Personal injury law has long battled with inefficiency. Attorneys and paralegals waste countless hours manually reviewing medical records, drafting demand letters, and managing client intake. These repetitive tasks slow down case preparation and drain resources, a particular problem for contingency-fee law firms where efficiency directly affects profitability.
Tavrn tackles this challenge with a fully autonomous, AI-driven platform that automates the entire pre-litigation workflow. Through AI agents, law firms can cut costs, speed up case preparation, and focus on higher-value activities.
In an exclusive conversation with TFN, CEO Pedro Paulino explains, “We’ve proven that automation can radically reduce both the time and cost of preparing critical legal documents. This funding will help us expand our product suite, accelerate our go-to-market strategy, and establish Tavrn as the must-have platform for modern law practices.”
The company recently closed a $15 million Series A funding round led by Left Lane Capital, with participation from A*, Hummingbird Ventures, and Box Group, bringing Tavrn’s total funding to $21.6 million. “This funding round is more than just capital; it’s a signal that legal AI is entering a new chapter. We’re grateful to our partners who share our belief that law should be accessible, efficient, and empowered by technology,” Paulino adds.
Young founders, deep industry empathy
Tavrn was co-founded by Pedro Paulino and Vitor Vavolizza, two young but accomplished builders. At 25, Paulino, a Harvard College dropout, developed strategic rigour and pattern recognition skills through competitive chess. Vavolizza, 21, left Pomona College after teaching himself to code at age 11, bringing strong product intuition and a talent for building clean, scalable systems. Despite their youth, both founders are thoughtful and execution-driven, with a clear vision for legal AI’s impact.
Reflecting on the company’s origins, Paulino says, “Tavrn emerged from our desire to apply AI to industries where manual workflows still dominate and precision is paramount. After months of interviewing paralegals and shadowing firms, we understood the pain points behind medical chronologies and demand letters, not just as inefficiencies, but as mission-critical documents driving revenue and case outcomes. What started as curiosity became conviction: AI could not only speed up legal work but also improve its quality and accessibility.”
The founders’ collaboration with legal professionals created a solution aligned with legal work realities. “We’re building tools that act as force multipliers, enabling legal teams to handle more cases, serve more clients, and deliver better results without sacrificing precision,” Paulino emphasises.
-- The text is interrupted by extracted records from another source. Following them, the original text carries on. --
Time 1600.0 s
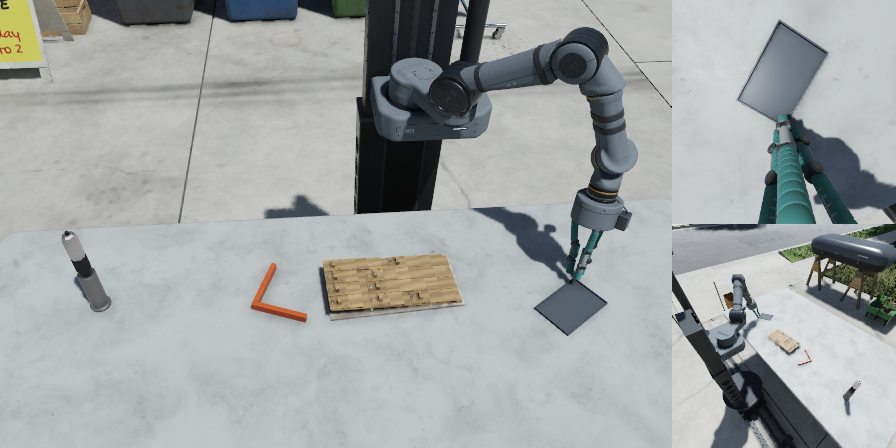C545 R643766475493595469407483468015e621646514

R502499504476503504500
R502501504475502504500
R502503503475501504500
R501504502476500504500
Behind Tavrn: technology built for real legal work
Tavrn’s platform is purpose-built for personal injury law, automating critical workflows like medical chronologies and demand letters. Unlike generic legal AI tools, Tavrn’s product was developed with paralegals and attorneys, embedding legal expertise into every feature. This user-centric approach has improved adoption, accuracy, and time-to-value for law firms.
“What truly sets Tavrn apart is our commitment to full automation with high accuracy, not just AI-assisted drafting,” Paulino explains. “The platform delivers polished outputs that firms can use directly in their legal processes, enabling true workflow replacement.” Rather than merely augmenting manual work, Tavrn replaces it entirely, turning weeks of effort into hours and allowing firms to handle more cases with greater accuracy.
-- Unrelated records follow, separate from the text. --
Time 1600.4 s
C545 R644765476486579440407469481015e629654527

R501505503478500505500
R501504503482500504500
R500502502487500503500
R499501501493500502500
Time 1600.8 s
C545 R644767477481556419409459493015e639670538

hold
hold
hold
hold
Tavrn’s innovative pricing model reflects this approach. The company charges annual flat fees with usage-based components, moving away from traditional seat-based pricing to align value with work delivered. “Tavrn proves that AI can do more than assist legal teams; it can help them scale with precision,” Paulino says.
Looking ahead: scaling legal AI
With strong traction in the US personal injury market and growing customer demand, Tavrn is focused on expanding its impact. Over the next three to five years, the company aims to become the go-to AI infrastructure for personal injury law. Paulino outlines the roadmap: “We plan to scale our go-to-market approach, grow both our sales and engineering teams, and continue building category-defining products that span the entire personal injury lifecycle, from client intake to case resolution.”
Tavrn plans to expand beyond medical chronologies and demand letters to include AI-powered solutions for client intake, medical record retrieval, demand generation, eDiscovery, and case preparation. Each workflow represents a critical point in a firm’s ability to deliver results efficiently at scale. “Our five-year ambition is clear: to become the dominant AI platform that personal injury attorneys trust to deliver better outcomes faster, reshaping legal services in one of the profession’s most operationally intensive areas,” Paulino says.
Tavrn’s mission is to bring legal services into the AI era, starting with personal injury law, where outcomes depend on speed, documentation quality, and operational scale. “We’re building tools that act as force multipliers, enabling legal teams to handle more cases, serve more clients, and deliver better results without sacrificing precision,” Paulino reiterates.
He concludes, “With our partners’ support, we’re focused on execution: going deep in the vertical, expanding our product capabilities, and proving that AI can transform not just how legal work gets done, but what legal teams can achieve.”